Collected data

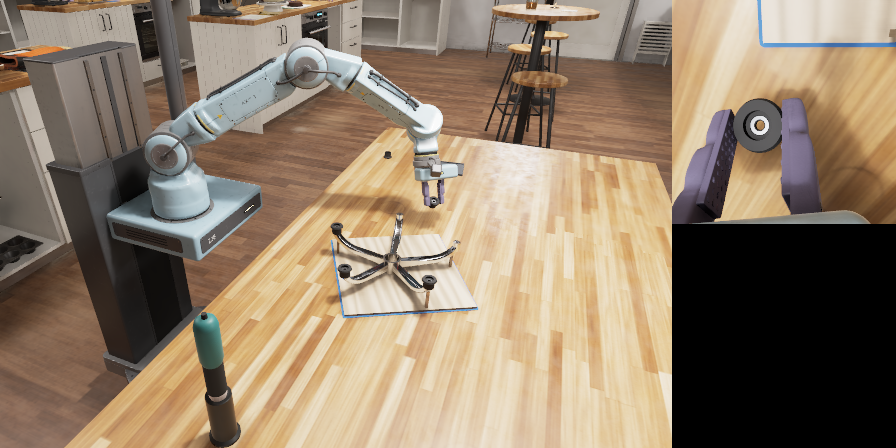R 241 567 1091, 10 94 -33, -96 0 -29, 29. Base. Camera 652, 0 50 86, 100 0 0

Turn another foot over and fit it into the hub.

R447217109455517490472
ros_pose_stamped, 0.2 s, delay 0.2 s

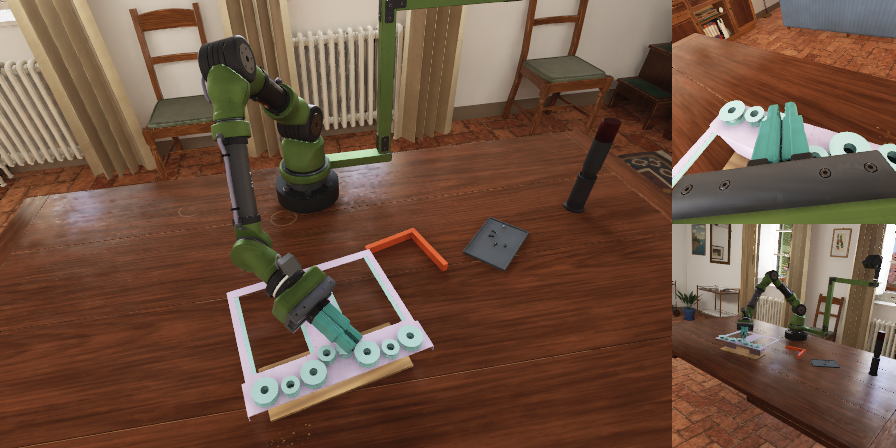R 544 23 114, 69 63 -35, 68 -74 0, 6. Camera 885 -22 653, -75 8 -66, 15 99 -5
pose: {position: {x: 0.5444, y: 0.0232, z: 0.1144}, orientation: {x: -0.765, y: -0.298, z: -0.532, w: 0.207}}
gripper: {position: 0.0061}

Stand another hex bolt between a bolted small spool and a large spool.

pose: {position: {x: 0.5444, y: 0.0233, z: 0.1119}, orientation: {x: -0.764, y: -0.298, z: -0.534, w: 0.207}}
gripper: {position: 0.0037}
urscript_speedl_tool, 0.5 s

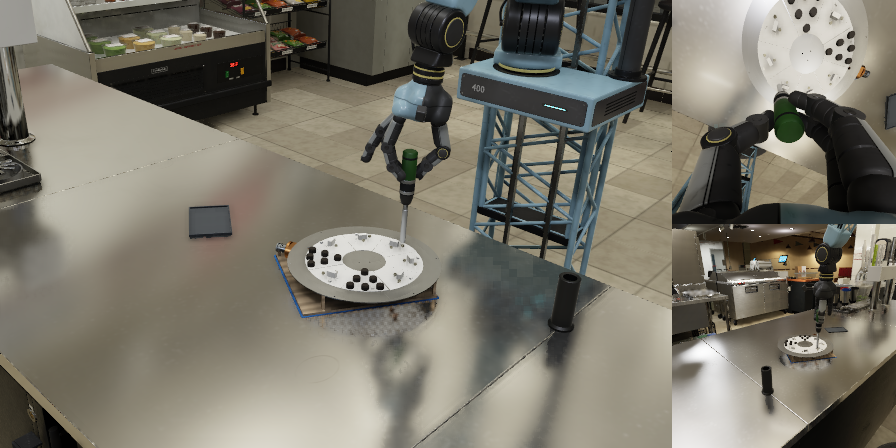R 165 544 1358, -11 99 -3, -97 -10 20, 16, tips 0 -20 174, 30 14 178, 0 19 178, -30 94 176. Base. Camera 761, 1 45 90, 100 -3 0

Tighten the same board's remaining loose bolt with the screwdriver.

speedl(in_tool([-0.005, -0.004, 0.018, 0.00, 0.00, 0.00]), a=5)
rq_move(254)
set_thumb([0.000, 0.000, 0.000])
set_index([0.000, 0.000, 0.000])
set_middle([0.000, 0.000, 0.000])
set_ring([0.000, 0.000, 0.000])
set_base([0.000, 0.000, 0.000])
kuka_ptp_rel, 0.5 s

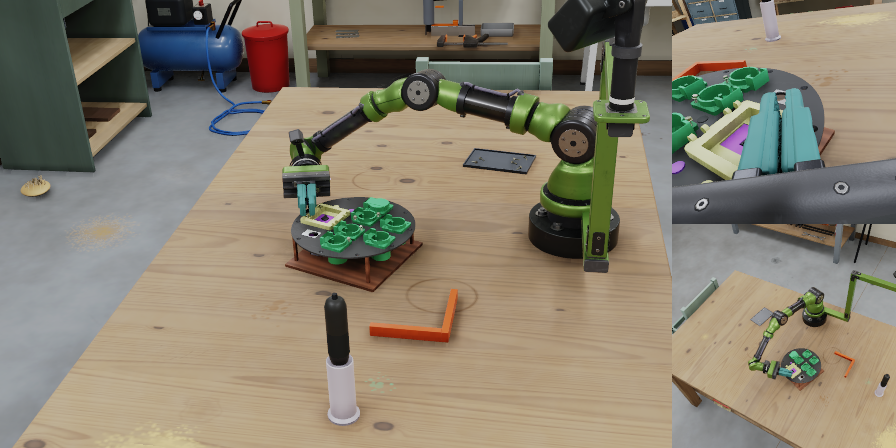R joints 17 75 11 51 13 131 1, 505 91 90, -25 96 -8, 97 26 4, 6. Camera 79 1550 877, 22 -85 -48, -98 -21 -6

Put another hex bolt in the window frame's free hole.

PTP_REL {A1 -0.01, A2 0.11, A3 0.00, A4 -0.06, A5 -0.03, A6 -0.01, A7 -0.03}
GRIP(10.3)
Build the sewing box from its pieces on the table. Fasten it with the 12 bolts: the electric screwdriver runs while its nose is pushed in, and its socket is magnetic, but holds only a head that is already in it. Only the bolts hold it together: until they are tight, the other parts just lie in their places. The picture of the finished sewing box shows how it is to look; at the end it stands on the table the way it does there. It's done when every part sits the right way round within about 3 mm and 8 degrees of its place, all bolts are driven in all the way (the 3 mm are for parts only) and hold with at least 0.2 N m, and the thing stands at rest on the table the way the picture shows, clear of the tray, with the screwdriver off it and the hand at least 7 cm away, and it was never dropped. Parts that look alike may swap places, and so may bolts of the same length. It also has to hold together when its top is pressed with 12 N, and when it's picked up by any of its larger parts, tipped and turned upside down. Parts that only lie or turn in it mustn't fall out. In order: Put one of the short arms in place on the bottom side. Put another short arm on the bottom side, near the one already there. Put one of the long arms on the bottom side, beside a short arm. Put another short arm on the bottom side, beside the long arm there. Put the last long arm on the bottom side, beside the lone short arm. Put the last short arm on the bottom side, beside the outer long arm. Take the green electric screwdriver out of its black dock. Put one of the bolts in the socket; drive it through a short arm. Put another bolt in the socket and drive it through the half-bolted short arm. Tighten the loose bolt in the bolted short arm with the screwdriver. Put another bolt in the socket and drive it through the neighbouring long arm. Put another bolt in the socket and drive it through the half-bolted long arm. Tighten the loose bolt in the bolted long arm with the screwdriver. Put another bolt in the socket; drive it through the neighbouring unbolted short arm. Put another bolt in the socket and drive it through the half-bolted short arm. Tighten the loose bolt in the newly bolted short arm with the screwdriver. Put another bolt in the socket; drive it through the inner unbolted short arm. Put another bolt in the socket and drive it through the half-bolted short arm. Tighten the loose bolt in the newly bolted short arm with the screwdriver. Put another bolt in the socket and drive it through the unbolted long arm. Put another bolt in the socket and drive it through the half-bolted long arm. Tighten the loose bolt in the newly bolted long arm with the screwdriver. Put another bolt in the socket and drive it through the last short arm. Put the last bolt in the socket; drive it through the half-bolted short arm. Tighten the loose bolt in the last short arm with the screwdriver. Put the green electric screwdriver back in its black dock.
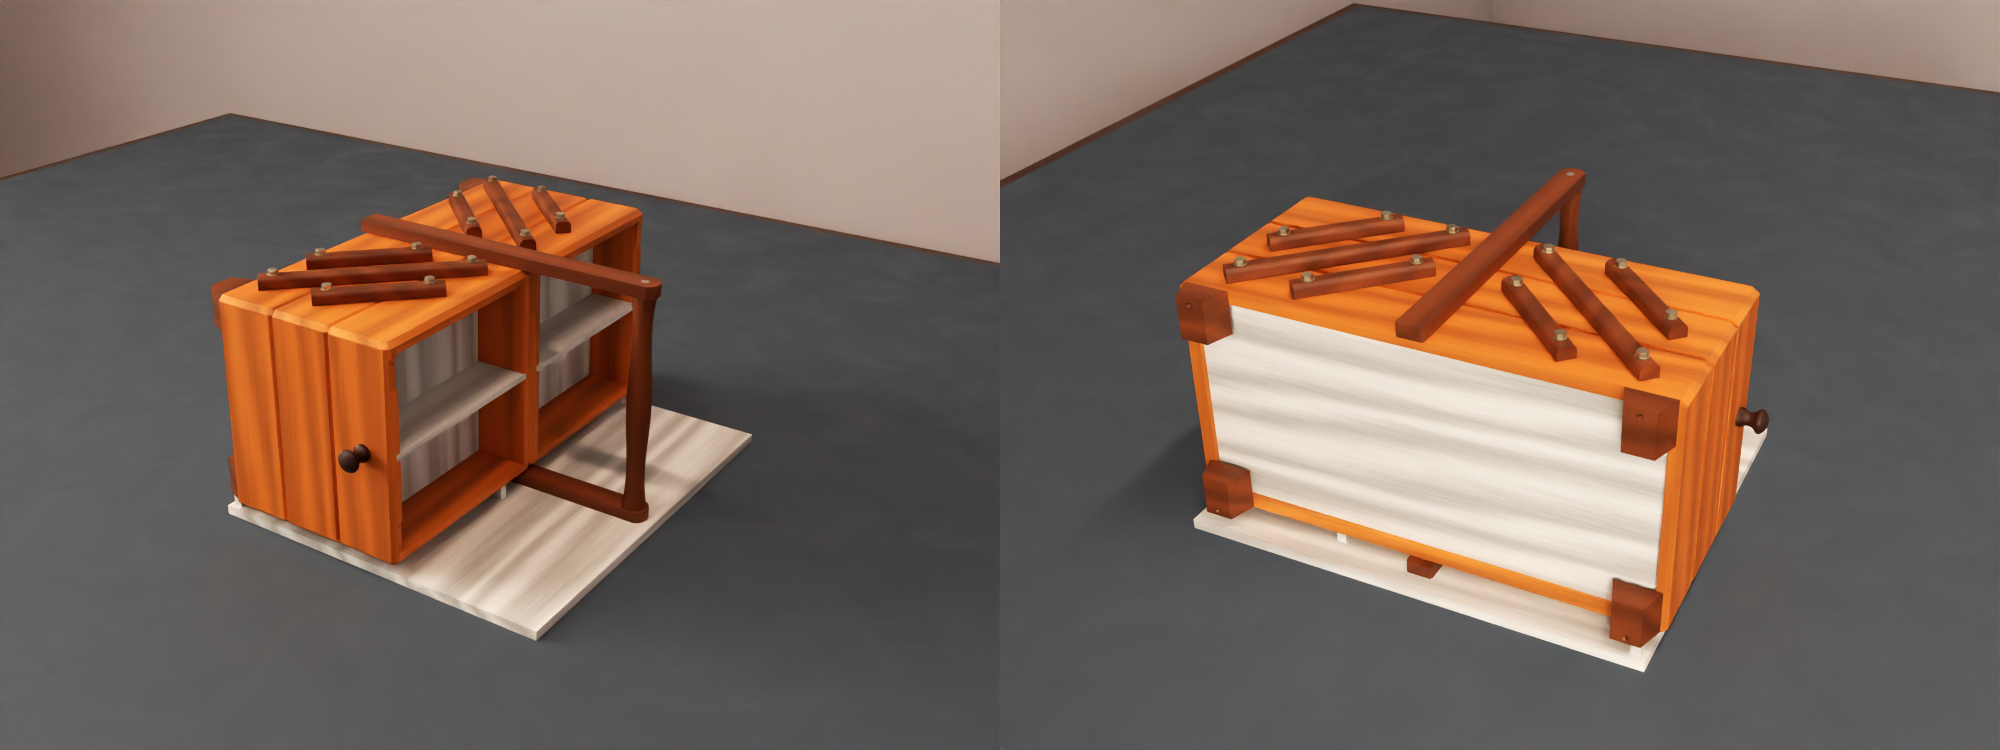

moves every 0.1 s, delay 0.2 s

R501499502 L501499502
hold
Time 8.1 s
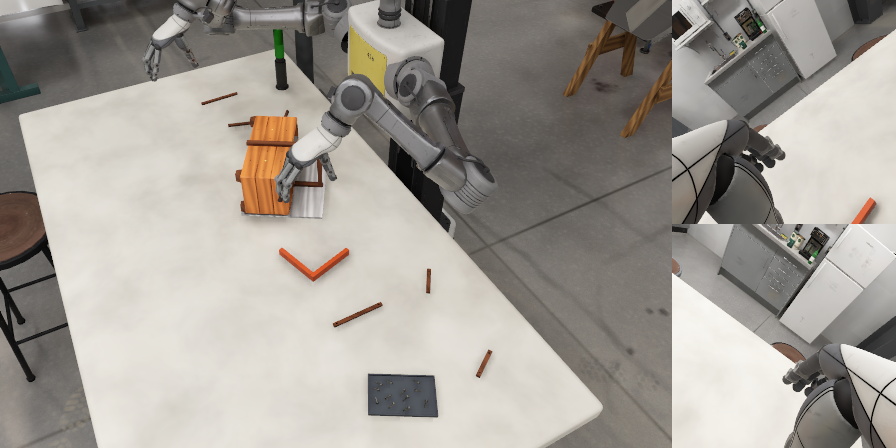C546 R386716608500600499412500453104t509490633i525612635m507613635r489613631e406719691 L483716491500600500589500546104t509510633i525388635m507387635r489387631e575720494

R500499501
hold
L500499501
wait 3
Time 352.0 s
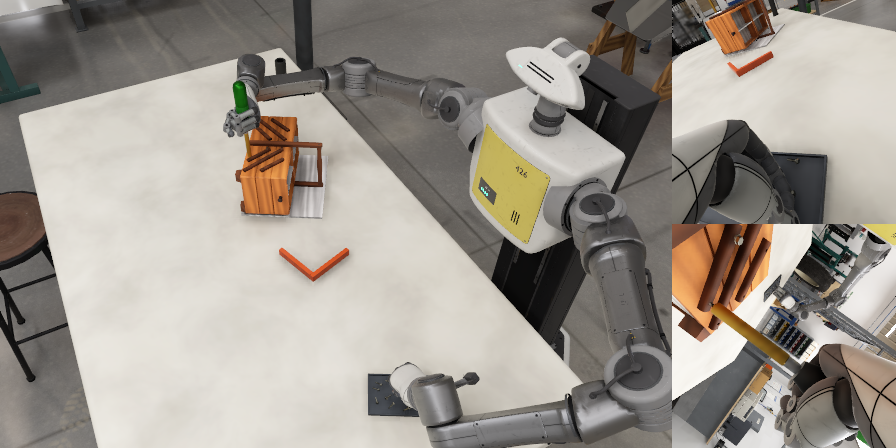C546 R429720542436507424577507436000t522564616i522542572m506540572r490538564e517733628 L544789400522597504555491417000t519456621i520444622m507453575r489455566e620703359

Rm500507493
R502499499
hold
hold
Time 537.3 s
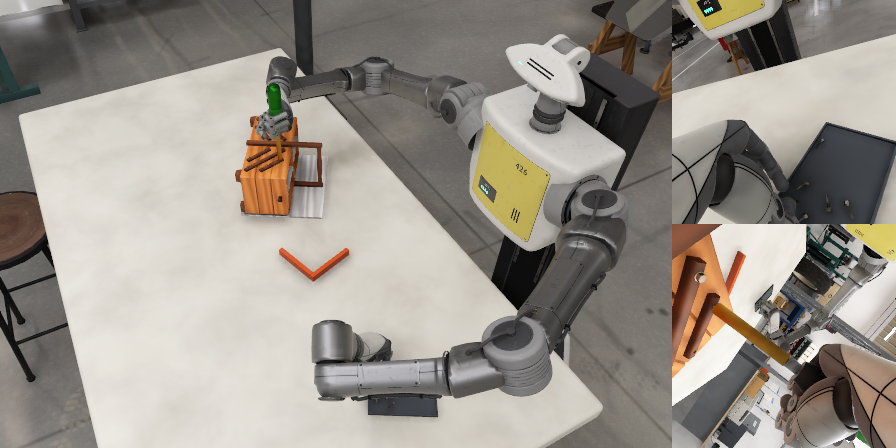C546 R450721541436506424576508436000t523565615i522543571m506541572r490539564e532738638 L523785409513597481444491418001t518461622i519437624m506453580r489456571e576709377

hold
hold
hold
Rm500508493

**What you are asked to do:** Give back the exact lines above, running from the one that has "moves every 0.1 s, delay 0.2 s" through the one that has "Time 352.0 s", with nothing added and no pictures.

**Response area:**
moves every 0.1 s, delay 0.2 s

R501499502 L501499502
hold
Time 8.1 s
C546 R386716608500600499412500453104t509490633i525612635m507613635r489613631e406719691 L483716491500600500589500546104t509510633i525388635m507387635r489387631e575720494

R500499501
hold
L500499501
wait 3
Time 352.0 s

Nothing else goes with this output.